L’Algérie a failli s’effondrer, oui, mais en 2019, lorsque Bouteflika voulait briguer un cinquième mandat (anti-constitutionnel), avec le soutien actif de la France. L’effondrement a pu être empêché par le Hirak (mouvement populaire) et l’armée algérienne qui l’a accompagné, sans tirer une seule balle contre les manifestants, en dépit de toutes les provocations.
En Algérie, ce n’est, certes, pas le paradis, mais c’est mieux que sous le règne de Bouteflika et de ses amis les oligarques qui étaient bien introduits au palais de l’Elysée et qui organisaient la fuite des capitaux algériens vers la France et les paradis fiscaux. Ces oligarques ont été traduits en justice par l’actuel Président Abdelmadjid Tebboune, qui essaie de faire rapatrier cet argent qui appartient au peuple algérien pour financer des projets publics pour développer le pays et créer de l’emploi.
Dans quel pays vit donc cet ancien diplomate, car s’il y a bien un pays qui est au bord de l’implosion et de l’effondrement c’est bien la France et non pas l’Algérie, contrairement à ce qu’il affirme dans la tribune qu’il a publiée dans Le Figaro, journal appartenant au groupe oligarchique Dassault, société d’Aviation-Défense, classée sixième fortune de France. La plupart des médias en France ont été rachetés par les oligarques, les multimilliardaires, pour défendre leur image et leurs intérêts et «tirer» sur ceux qui les dérangent.
Or, la situation économique et sociale est explosive en France. Les citoyens n’arrivent plus à se chauffer correctement ni à payer le gasoil de leurs voitures, les enfants ne vont pas à l’école toute la journée car les classes ne sont chauffées que pendant quelques heures. Les rues ne sont pas éclairées, accentuant l’insécurité, la violence, créant un climat de «guerre civile». Sans parler de la hausse de la pauvreté et des inégalités qui se creusent entre les très riches et les pauvres. Un politicien de gauche, français, candidat à la dernière élection présidentielle, disait que plusieurs milliers d’enfants ne mangeaient pas à leur faim et ne faisaient qu’un seul repas par jour.
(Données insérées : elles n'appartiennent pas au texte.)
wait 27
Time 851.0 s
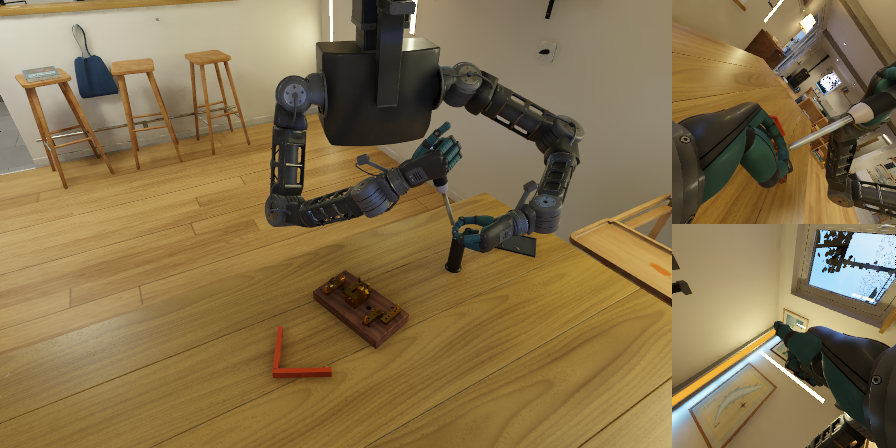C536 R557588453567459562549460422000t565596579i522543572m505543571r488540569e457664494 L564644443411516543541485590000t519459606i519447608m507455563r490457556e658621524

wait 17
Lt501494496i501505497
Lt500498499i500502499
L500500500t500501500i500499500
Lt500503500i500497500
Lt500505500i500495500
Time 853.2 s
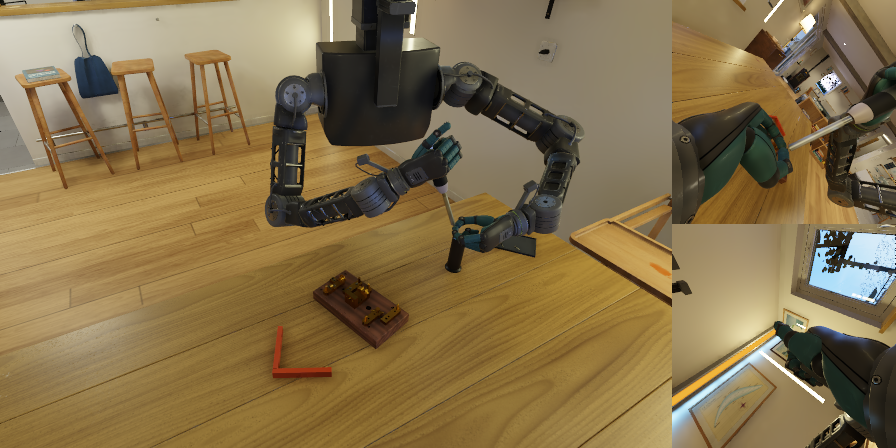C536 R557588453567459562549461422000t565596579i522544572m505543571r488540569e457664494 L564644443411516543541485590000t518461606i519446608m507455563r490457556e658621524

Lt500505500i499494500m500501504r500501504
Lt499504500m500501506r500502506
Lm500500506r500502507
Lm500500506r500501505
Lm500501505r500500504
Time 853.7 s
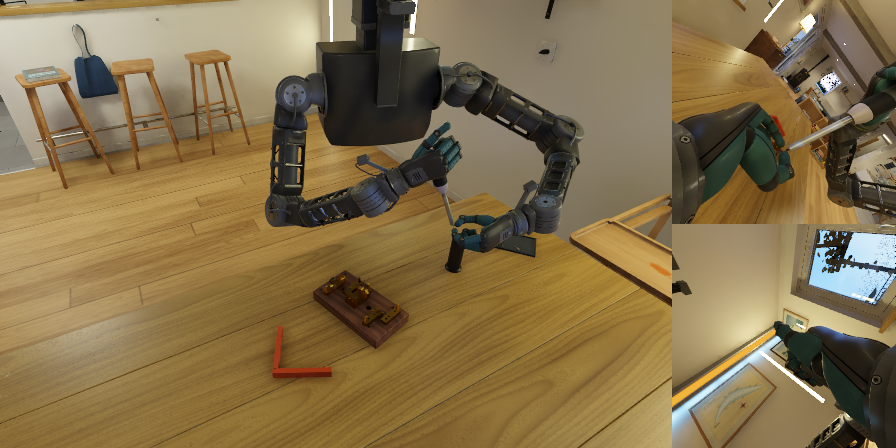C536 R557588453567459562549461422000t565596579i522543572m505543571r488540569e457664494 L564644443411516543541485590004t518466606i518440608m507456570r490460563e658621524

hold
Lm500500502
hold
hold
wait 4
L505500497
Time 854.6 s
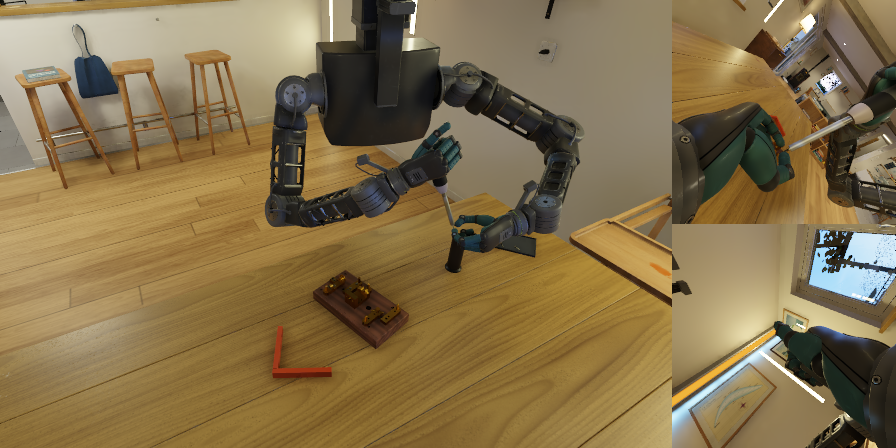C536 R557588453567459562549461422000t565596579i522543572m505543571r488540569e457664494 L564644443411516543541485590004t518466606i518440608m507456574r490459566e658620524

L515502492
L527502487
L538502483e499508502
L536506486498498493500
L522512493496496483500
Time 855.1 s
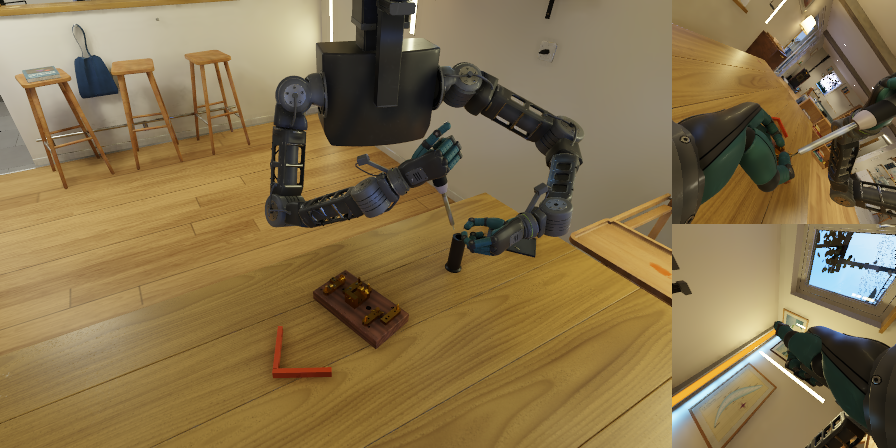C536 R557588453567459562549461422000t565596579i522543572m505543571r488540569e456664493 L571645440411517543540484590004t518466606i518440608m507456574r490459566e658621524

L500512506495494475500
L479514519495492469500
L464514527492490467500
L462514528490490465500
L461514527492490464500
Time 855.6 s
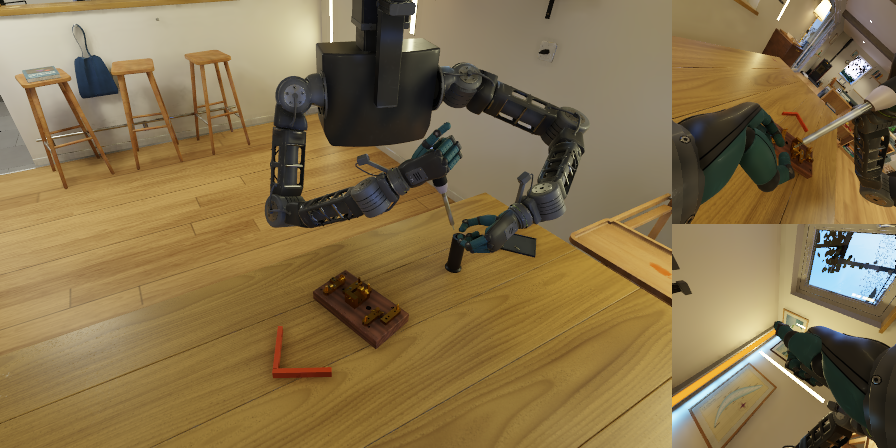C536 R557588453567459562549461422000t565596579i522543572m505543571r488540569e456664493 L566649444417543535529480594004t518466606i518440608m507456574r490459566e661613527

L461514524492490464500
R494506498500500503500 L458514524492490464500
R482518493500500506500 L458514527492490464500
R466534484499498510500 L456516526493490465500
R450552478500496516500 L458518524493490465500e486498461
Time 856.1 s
Toutes ces informations sont publiées par la presse française, indépendante et alternative, ou encore sur les réseaux sociaux qui ne mangent pas dans la main des oligarques et qui se font le relais des analystes et des politiques français qui dénoncent la politique de l’oligarchie macronienne et européenne. Certains d’entre eux pensent que la France se «tiermondise».
Voir : https://www.mondialisation.ca/coupures-delectricite-comment-nos-elites-dirigeantes-font-entrer-la-france-dans-le-tiers-monde/5673431
«La hausse du niveau général des prix a atteint des sommets jamais vus en France depuis plus de quarante ans. Tout augmente. Le gaz, l’électricité, le fioul, le bois de chauffage deviennent des luxes. Les prix alimentaires ont augmenté de 10% en septembre 2022, selon un récent rapport de l’Inspection générale des finances (IGF), et une hausse de 12% en décembre était prévue.»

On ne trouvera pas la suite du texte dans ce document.